Bagaimana pun perbedaan kepolisian Indonesia pada masa Hoegeng dan sekarang, kualitas manusia Hoegeng tetap saja relevan untuk dibicarakan.
Aspek kualitas manusia itu melampaui batas atau dimensi waktu kapan pun. Karena itu ukuran-ukuran yang dilekatkan kepada manusia akan bernilai “sepanjang masa”. Ukuran tersebut antara lain adalah integritas, keju-juran serta keikhlasan. Ia bersifat abadi selama manusia ada.
Sejauh bacaan saya pada buku ini, menggambarkan.Untuk menjadi polisi, idealnya dimulai dari rekrutmen “bibit unggul” manusia calon polisi. Jadi sejak awal menjadi polisi diperlukan “orang-orang baik”. Berkualitas baik merupakan modal penting untuk jadi polisi.

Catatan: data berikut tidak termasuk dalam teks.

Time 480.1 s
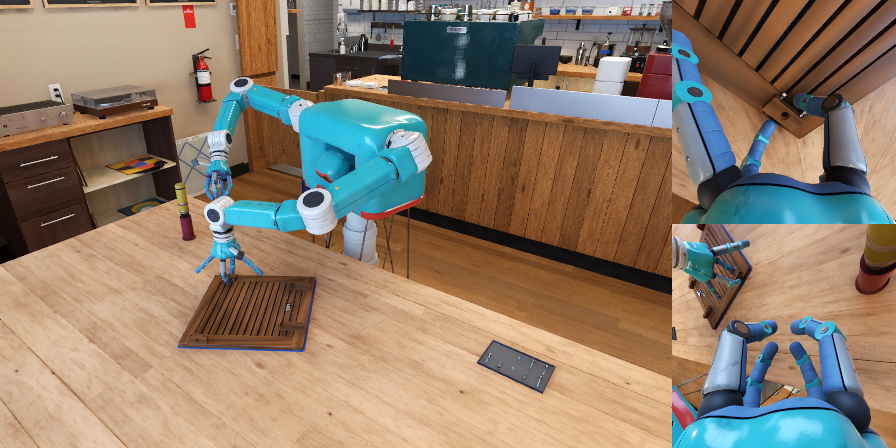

Ini berkaitan dengan polisi yang dirumuskan oleh Satcipto Raharjo sebagai “senyawa” dari O2H, yaitu singkatan dari “otot”, “otak” dan “hati nurani”. Gabungan dari ketiganya sebagai persyaratan orang-orang baik tersebut, terutama faktor hati nurani yang membedakan polisi dengan profesi lainnya.
Ia selalu diingat sebagai polisi yang berbeda dan jadi teladan hingga sekarang. Berikut sejumlah kisah inspiratif sejak awal dia merintis karier hingga menjadi orang nomor satu di Korps Bhayangkara.
Pertama. Berantas Beking Kejahatan. Di tahun 1955, ketika belum menjadi Kapolri, Hoegeng mendapat perintah tugas ke Sumatra Utara. Di sana, ia mendapat tugas berat memberantas penyelundupan dan perjudian. Baru sehari mendarat di Pelabuhan Belawan, utusan seorang bandar judi sudah mendekatinya.